The staging machine does not have to be anywhere near as powerful as
the production server if finances are stretched. The staging machine
is generally used only for staging; it does not require much
processor power or memory since only a few developers are likely to
use it simultaneously. Even if several developers are using it at the
same time, the load will be very low, unless of course benchmarks are
being run on it along with programs that create a load similar to
that on the production server (in which case the staging machine
should have hardware identical to that of the production machine).
Production
The production
tier might include a single machine or a huge cluster comprising many
machines.
You can also have the staging and production servers running on the
same machine. This is not ideal, especially if the production server
needs every megabyte of memory and every CPU cycle so that it can
cope with high request rates. But when a dedicated machine just for
staging purposes is prohibitively expensive, using the production
server for staging purposes is better than having no staging area at
all.
Another possibility is to have the staging environment on the
development machine.
So how does this three-tier scheme work?
Developers write the code on their machines (development tier) and
test that it works as expected. These machines should be set up with
an environment as similar to the production server as possible. A
manageable and simple approach is to have each developer running his
own local Apache server on his own machine. If the code relies on a
database, the ideal scenario is for each developer to have access to
a development database account and server, possibly even on their own
machines.
The pre-release manager installs the code on the staging tier machine
and stages it. Whereas developers can change their own
httpd.conf files on their own machines, the
pre-release manager will make the necessary changes on the staging
machine in accordance with the instructions provided by the
developers.
The release manager installs the code on the production tier
machine(s), tests it, and monitors for a while to ensure that things
work as expected.
Of course, on some projects, the developers, the pre-release
managers, and the release managers can actually be the same person.

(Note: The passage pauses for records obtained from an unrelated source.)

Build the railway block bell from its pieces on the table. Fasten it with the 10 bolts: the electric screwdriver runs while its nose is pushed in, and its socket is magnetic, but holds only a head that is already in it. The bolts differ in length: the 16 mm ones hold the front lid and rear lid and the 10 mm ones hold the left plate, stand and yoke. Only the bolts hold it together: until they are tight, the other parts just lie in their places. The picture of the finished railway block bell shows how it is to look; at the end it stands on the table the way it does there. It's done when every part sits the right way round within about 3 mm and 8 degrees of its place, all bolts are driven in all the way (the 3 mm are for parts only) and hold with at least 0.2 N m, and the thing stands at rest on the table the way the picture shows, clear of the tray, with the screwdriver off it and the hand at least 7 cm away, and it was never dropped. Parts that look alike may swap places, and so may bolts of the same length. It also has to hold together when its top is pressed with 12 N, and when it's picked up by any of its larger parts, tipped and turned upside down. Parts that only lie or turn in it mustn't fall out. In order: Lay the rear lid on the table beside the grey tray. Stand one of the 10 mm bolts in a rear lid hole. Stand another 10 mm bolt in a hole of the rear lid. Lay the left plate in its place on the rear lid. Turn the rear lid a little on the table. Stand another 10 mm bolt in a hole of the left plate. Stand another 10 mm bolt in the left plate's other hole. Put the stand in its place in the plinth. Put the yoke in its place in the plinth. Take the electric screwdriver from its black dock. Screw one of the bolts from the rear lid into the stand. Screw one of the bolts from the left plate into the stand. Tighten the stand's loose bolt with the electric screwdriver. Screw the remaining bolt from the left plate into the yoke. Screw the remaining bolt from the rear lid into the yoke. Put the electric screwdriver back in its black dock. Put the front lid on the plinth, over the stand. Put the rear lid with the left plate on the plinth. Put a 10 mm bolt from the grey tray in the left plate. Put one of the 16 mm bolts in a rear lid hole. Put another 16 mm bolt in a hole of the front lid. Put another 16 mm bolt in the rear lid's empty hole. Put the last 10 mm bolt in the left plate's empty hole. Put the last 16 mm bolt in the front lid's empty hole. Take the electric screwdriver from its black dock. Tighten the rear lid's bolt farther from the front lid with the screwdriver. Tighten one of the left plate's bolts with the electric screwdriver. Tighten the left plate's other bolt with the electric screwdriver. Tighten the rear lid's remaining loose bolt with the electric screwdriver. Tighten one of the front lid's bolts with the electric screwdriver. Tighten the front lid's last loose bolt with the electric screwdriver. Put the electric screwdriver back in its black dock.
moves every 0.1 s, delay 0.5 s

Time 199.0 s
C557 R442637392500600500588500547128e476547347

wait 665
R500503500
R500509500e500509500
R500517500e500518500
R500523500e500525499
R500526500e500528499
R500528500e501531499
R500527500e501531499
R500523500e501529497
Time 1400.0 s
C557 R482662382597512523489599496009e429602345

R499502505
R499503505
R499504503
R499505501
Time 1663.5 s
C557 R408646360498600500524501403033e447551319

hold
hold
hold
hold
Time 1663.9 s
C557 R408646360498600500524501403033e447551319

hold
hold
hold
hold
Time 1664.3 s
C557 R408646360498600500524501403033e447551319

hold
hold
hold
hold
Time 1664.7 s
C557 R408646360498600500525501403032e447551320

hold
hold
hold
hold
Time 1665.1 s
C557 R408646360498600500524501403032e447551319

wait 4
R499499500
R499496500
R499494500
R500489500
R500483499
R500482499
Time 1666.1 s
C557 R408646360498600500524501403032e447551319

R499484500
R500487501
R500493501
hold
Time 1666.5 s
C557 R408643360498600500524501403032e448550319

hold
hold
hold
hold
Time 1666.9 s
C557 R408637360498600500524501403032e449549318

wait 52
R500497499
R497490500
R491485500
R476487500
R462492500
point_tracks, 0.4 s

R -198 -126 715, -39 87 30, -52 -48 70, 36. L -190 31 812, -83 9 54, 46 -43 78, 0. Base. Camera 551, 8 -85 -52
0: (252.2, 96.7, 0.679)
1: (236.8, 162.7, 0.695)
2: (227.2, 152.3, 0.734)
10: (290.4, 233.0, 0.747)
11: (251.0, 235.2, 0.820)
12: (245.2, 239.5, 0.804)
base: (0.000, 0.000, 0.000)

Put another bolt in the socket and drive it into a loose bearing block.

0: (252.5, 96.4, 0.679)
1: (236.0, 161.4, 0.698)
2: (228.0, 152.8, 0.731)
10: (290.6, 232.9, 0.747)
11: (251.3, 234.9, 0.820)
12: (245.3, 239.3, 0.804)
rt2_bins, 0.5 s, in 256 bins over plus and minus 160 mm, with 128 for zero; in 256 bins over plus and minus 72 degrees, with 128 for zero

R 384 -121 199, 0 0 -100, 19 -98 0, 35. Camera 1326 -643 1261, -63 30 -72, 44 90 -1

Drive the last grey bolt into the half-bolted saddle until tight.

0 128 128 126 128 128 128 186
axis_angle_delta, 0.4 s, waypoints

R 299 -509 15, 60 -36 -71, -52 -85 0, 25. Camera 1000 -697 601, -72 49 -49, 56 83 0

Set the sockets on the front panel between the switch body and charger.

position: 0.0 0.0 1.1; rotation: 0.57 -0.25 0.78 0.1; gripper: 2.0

On larger projects, where different people perform these roles and
many machines are involved, preparing upgrade packages with a
packaging tool such as RPM becomes even more important, since it
makes it far easier to keep every machine's
configuration and software in sync.
Now that we have described the theory behind the three-tier approach,
let us see how to have all the code independent of the machine and
base directory names.
Although the example shown below is simple, the real configuration
may be far more complex; however, the principles apply regardless of
complexity, and it is straightforward to build a simple initial
configuration into a configuration that is sufficient for more
complex environments.
Basically, what we need is the name of the machine, the port on which
the server is running (assuming that the port number is not hidden
with the help of a proxy server), the root directory of the web
server-specific files, the base directories of static objects and
Perl scripts, the appropriate relative and full URIs for these base
directories, and a support email address. This amounts to 10
variables.
We prepare a minimum of three Local::Config
packages, one per tier, each suited to a particular
tier's environment. As mentioned earlier, there can
be more than one machine per tier and even more than one web server
running on the same machine. In those cases, each web server will
have its own Local::Config package. The total
number of Local::Config packages will be equal to
the number of web servers.
For example, for the
development tier, the configuration
package might look like Example 5-3.
Example 5-3. Local/Config.pm
package Local::Config;
use strict;
use constant SERVER_NAME => 'dev.example.com';
use constant SERVER_PORT => 8000;
use constant ROOT_DIR => '/home/userfoo/www';
use constant CGI_BASE_DIR => '/home/userfoo/www/perl';
use constant DOC_BASE_DIR => '/home/userfoo/www/docs';
use constant CGI_BASE_URI => 'http://dev.example.com:8000/perl';
use constant DOC_BASE_URI => 'http://dev.example.com:8000';
use constant CGI_RELATIVE_URI => '/perl';
use constant DOC_RELATIVE_URI => '';
use constant SUPPORT_EMAIL => 'stas@example.com';
1;
The constants have uppercase names, in accordance with Perl
convention.
The configuration shows that the name of the development machine is
dev.example.com, listening to port 8000. Web
server-specific files reside under the
/home/userfoo/www directory. Think of this as a
directory www that resides under user
userfoo's home directory,
/home/userfoo. A developer whose username is
userbar might use
/home/userbar/www as the development root
directory.
If there is another web server running on the same machine, create
another Local::Config with a different port number
and probably a different root directory.
To avoid duplication of identical parts of the configuration, the
package can be rewritten as shown in Example 5-4.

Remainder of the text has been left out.